Le concept de troisième lieu ne doit-il pas être accompagné d'une solide formation du personnel ?

 

Amandine Jacquet : Je pense que c'est plus une question de positionnement. Quand on était bibliothécaire prescripteur et qu'il faut devenir bibliothécaire médiateur, facilitateur, ce n'est pas toujours évident. Cela peut même générer une souffrance conséquente qui peut être source de conflits importants au sein de l'équipe voire de la collectivité.

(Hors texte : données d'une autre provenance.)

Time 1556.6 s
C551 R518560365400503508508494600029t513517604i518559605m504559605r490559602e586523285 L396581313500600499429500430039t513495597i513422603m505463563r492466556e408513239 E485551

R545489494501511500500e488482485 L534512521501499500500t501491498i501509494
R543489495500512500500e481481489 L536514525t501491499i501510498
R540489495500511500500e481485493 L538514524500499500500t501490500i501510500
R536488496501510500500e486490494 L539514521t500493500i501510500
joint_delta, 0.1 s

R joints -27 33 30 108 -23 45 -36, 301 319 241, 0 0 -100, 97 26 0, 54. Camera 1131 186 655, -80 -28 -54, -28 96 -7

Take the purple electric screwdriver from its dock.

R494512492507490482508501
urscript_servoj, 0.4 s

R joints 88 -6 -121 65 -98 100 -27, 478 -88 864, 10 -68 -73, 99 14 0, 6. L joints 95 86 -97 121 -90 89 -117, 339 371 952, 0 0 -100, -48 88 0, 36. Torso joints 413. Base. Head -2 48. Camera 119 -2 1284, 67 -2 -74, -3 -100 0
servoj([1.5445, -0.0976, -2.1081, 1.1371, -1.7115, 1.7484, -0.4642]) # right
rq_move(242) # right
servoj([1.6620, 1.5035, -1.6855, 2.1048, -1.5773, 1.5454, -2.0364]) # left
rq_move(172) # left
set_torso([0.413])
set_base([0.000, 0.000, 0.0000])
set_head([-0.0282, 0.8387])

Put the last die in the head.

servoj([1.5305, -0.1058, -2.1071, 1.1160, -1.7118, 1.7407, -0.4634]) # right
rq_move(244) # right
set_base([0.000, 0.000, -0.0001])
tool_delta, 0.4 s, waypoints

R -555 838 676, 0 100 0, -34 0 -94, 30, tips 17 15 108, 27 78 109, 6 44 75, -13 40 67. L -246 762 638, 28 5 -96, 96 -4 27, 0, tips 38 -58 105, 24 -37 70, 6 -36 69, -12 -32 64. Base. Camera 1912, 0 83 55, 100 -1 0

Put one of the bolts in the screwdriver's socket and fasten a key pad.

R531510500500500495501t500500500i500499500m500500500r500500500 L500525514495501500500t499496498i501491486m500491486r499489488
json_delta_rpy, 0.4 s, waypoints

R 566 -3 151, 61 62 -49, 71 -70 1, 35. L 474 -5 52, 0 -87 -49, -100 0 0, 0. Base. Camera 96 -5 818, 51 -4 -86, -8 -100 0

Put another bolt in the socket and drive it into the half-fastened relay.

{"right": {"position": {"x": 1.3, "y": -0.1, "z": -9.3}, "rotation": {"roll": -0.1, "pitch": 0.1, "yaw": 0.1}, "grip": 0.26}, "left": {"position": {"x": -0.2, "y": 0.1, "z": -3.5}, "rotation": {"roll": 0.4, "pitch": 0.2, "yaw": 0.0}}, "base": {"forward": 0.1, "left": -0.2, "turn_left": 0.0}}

Une formation permet de clarifier le concept, de lever les idées reçues (et il y en a beaucoup !), de trouver des pistes pour savoir comment s'y prendre, de se rassurer : le sujet est vaste et cela peut paraître angoissant. Je rencontre souvent des bibliothécaires qui sont des M. Jourdain du troisième lieu : après une formation, ils sont surpris de découvrir qu'ils font déjà « du troisième lieu » ! Mais être un bibliothécaire en bibliothèque troisième lieu, c'est une façon de voir notre métier, et cela peut donc nécessiter un accompagnement, plutôt qu'une formation. Cela est notamment le cas lorsqu'un repositionnement du cœur de métier des collections vers les publics est nécessaire.

Il faut aussi comprendre que le troisième lieu est un modèle parmi d'autres, et que personne n'est obligé de l'adopter. C'est bien sûr le modèle à la mode et de nombreux exemples de bibliothèques troisième lieu fonctionnent bien, mais d'autres projets sont évidemment possibles.